I'm going through mood swings; I wrote what's below on a downturn.. Don't read on if you mind self-indulgent morbidity.

TIME BECOMES A LOOP

My threshold for pain was crossed over and over during my stay at the hospital until finally I lost all self-consciousness. I felt erased, white pain coursing through my stomach and body, a hole-filled sponge for nurses and doctors to stick needles into, plunging into areas filled with nerves, bone, blood and semen. Violated and deprived of food and sleep for almost two weeks, I fell into a rapid breathing trance.

When I was released from the hospital to be treated as an outpatient, I thought my troubles would diminish, which they have, but other problems have surfaced and the immense amount of time I have now to think about my situation has caused me some duress. (Why must I be so introspective?) And yet I enjoy thinking and am teased by the thought of thinking when I cannot due to fever or chemo-induced confusion.

After my hair actually fell out, I fully realized that I could actually die. If this is the case I wish it would happen sooner rather than later as I'd like people (including myself) to remember me as I was before December. If I die this struggle will be invalidated and irrelevant.

As an outpatient, I spend my days feeling weak, lethargic, dizzy and often confused. It isn't as bad now as it was right after I had my first chemo, but I get chemo every three weeks. So just as I'm regaining my personality, I'm knocked down again by the staggering amount of very powerful chemical goo they push into my body. There is so much of it that the veins plump up in my arms. After a few hours, I feel great, almost like a high, but the next day I am overwhelmed by an omni-present nausea and lack of energy. My next chemo is Thursday 1/25 at 2:30pm. You may all send me good vibes and listen to Bedrock's 'Beautiful Strange' at that time, in my honor.

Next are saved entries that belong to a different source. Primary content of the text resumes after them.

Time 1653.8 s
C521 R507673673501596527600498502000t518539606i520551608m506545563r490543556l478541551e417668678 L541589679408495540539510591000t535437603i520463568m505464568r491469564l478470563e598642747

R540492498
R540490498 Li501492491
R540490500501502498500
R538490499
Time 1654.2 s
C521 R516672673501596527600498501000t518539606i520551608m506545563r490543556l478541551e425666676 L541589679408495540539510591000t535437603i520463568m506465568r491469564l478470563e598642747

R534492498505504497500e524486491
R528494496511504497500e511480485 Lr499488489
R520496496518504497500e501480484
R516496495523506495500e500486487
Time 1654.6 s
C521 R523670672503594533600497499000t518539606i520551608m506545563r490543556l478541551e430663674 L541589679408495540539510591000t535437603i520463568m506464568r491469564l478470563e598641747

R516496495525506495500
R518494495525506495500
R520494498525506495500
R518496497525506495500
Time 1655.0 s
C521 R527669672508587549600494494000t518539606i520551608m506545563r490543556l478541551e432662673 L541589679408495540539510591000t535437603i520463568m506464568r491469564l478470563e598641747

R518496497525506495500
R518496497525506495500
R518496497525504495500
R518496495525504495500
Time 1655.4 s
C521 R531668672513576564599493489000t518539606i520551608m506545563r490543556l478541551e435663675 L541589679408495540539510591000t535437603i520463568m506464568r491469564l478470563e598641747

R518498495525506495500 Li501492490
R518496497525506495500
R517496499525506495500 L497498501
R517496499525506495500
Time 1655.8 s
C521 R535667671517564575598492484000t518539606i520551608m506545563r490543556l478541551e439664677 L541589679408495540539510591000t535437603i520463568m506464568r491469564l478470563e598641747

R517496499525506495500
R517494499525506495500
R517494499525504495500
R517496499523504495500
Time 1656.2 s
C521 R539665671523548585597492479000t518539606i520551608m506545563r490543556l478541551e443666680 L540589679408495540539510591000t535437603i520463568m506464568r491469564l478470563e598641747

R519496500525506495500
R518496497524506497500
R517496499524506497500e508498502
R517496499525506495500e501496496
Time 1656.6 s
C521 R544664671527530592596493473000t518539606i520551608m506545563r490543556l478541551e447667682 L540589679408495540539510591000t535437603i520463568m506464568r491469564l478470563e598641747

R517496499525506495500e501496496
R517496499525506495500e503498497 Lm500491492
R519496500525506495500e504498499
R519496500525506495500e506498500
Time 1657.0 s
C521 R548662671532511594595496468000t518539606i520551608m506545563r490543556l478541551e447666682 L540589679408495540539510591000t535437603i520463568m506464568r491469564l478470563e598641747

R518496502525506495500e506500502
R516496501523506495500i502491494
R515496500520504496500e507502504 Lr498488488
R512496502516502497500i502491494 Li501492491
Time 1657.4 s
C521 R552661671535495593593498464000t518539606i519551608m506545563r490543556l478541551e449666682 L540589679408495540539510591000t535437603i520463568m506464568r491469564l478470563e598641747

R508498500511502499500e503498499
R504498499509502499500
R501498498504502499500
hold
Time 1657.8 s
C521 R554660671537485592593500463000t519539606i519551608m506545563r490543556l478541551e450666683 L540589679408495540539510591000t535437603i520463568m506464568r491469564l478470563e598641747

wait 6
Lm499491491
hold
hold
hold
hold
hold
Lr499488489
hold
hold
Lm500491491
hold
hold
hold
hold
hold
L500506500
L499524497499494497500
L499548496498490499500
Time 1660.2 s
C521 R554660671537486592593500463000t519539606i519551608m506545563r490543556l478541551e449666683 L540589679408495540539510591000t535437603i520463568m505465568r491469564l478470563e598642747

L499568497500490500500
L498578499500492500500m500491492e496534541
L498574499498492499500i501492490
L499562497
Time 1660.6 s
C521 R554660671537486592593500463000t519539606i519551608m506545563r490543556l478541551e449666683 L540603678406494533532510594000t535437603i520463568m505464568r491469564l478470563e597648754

 Chemotherapy is designed to destroy cancer cells, which it does, but it also destroys healthy cells. Chemotherapy is thought to work because the healthy cells usually recover faster than the cancer cells.
The Burkitt's Lymphoma cancer cell breaks down very easily under chemo but without chemo, Burkitt's is one of the fastest growing cancer malignancies; Burkitt's cells double in size every sixteen hours.

Chemo attacks me at a cellular level. Just as one cannot resist the effects of acid once taken, I cannot resist chemo as its pull is all-powerful. It cannot be fought.

I've read everything I can about my condition on the web. There are some websites written by Burkitts' survivors that ring true to my ears. On his page, 26yo Ambrose said of his ordeal, "I was drained. I spent many days lying on the sofa, I had no strength even to go to the front door. I became completely dependent..." which is a horrifying state unless you're a baby.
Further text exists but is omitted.